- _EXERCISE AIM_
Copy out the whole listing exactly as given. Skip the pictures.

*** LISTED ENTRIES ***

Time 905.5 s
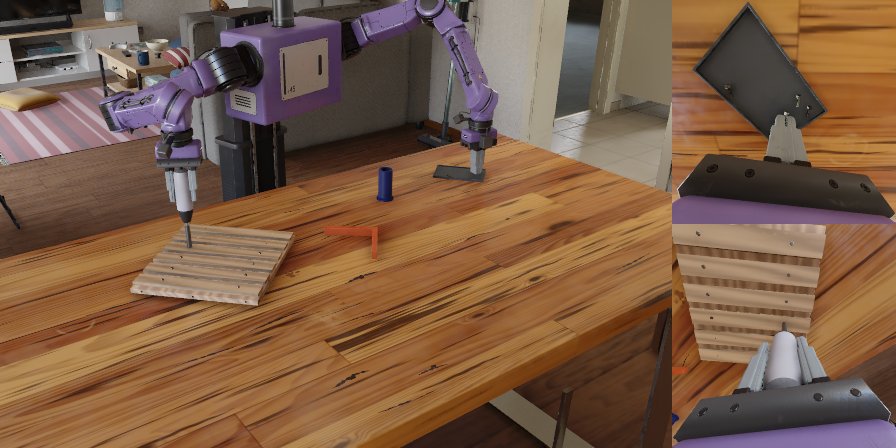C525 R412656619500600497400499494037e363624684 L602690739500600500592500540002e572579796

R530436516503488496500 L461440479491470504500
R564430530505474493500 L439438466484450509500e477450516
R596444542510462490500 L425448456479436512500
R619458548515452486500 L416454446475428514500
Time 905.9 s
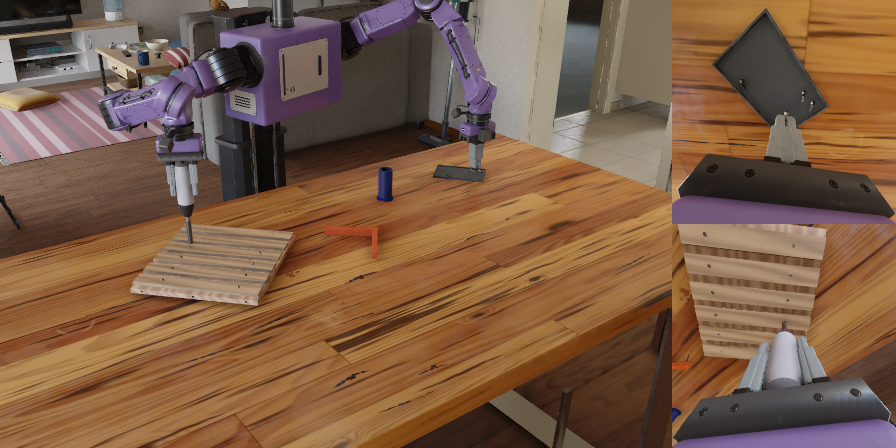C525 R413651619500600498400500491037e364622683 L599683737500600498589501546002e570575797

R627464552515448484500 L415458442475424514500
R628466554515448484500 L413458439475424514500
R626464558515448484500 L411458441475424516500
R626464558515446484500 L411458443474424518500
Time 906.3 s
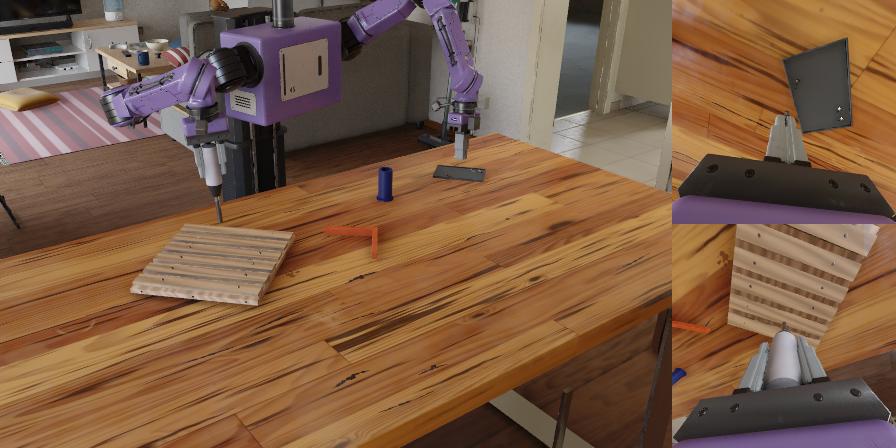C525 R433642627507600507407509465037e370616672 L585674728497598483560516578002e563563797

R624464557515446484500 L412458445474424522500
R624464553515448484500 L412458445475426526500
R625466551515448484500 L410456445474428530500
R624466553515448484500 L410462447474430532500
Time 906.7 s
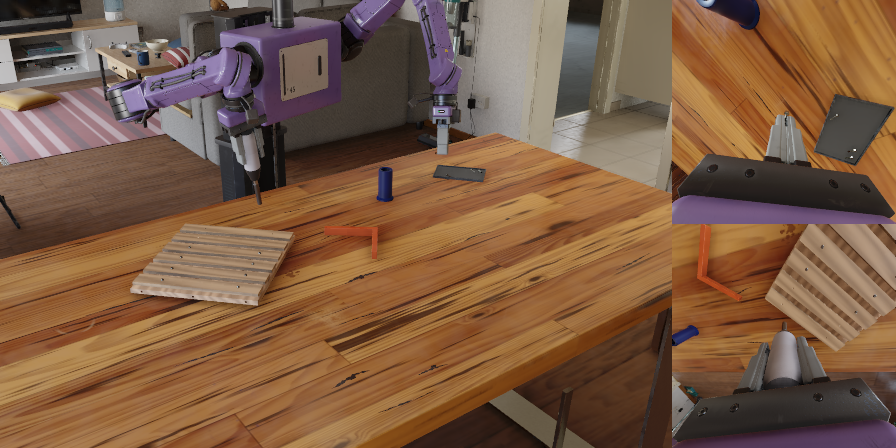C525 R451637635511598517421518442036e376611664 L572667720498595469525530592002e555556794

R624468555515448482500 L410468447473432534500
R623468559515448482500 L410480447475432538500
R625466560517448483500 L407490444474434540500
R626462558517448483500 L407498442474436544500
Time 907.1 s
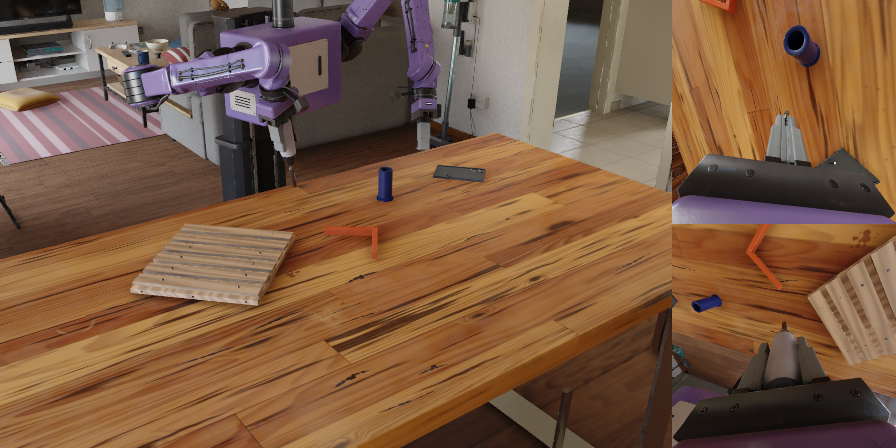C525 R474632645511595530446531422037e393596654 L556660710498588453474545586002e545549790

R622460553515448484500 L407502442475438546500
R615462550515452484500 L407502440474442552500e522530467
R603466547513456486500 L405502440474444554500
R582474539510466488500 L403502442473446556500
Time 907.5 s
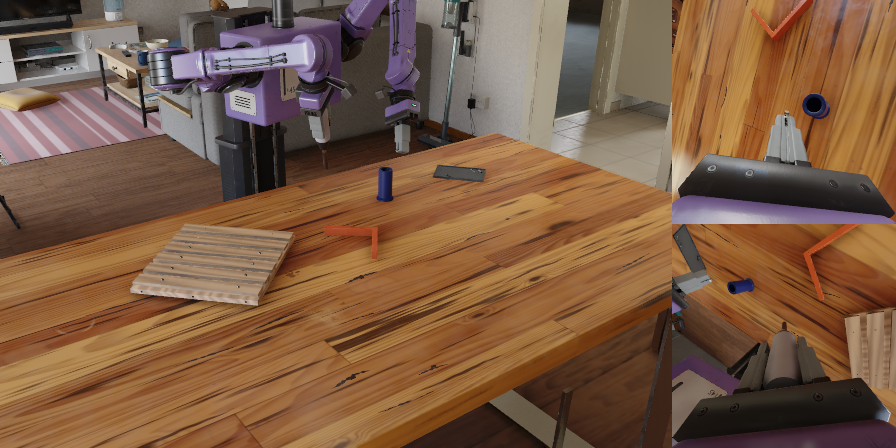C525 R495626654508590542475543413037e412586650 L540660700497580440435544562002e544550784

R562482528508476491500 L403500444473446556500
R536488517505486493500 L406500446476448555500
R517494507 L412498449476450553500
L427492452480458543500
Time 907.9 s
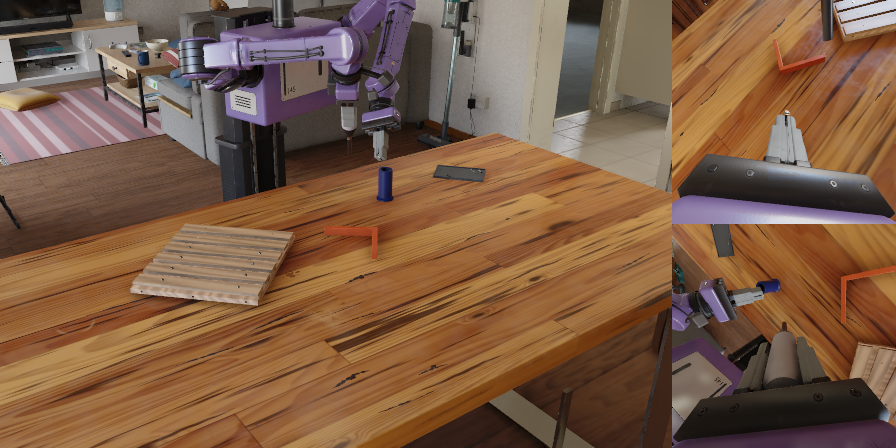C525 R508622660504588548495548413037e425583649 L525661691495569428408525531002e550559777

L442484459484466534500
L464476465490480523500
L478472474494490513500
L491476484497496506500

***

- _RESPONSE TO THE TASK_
Time 905.5 s
C525 R412656619500600497400499494037e363624684 L602690739500600500592500540002e572579796

R530436516503488496500 L461440479491470504500
R564430530505474493500 L439438466484450509500e477450516
R596444542510462490500 L425448456479436512500
R619458548515452486500 L416454446475428514500
Time 905.9 s
C525 R413651619500600498400500491037e364622683 L599683737500600498589501546002e570575797

R627464552515448484500 L415458442475424514500
R628466554515448484500 L413458439475424514500
R626464558515448484500 L411458441475424516500
R626464558515446484500 L411458443474424518500
Time 906.3 s
C525 R433642627507600507407509465037e370616672 L585674728497598483560516578002e563563797

R624464557515446484500 L412458445474424522500
R624464553515448484500 L412458445475426526500
R625466551515448484500 L410456445474428530500
R624466553515448484500 L410462447474430532500
Time 906.7 s
C525 R451637635511598517421518442036e376611664 L572667720498595469525530592002e555556794

R624468555515448482500 L410468447473432534500
R623468559515448482500 L410480447475432538500
R625466560517448483500 L407490444474434540500
R626462558517448483500 L407498442474436544500
Time 907.1 s
C525 R474632645511595530446531422037e393596654 L556660710498588453474545586002e545549790

R622460553515448484500 L407502442475438546500
R615462550515452484500 L407502440474442552500e522530467
R603466547513456486500 L405502440474444554500
R582474539510466488500 L403502442473446556500
Time 907.5 s
C525 R495626654508590542475543413037e412586650 L540660700497580440435544562002e544550784

R562482528508476491500 L403500444473446556500
R536488517505486493500 L406500446476448555500
R517494507 L412498449476450553500
L427492452480458543500
Time 907.9 s
C525 R508622660504588548495548413037e425583649 L525661691495569428408525531002e550559777

L442484459484466534500
L464476465490480523500
L478472474494490513500
L491476484497496506500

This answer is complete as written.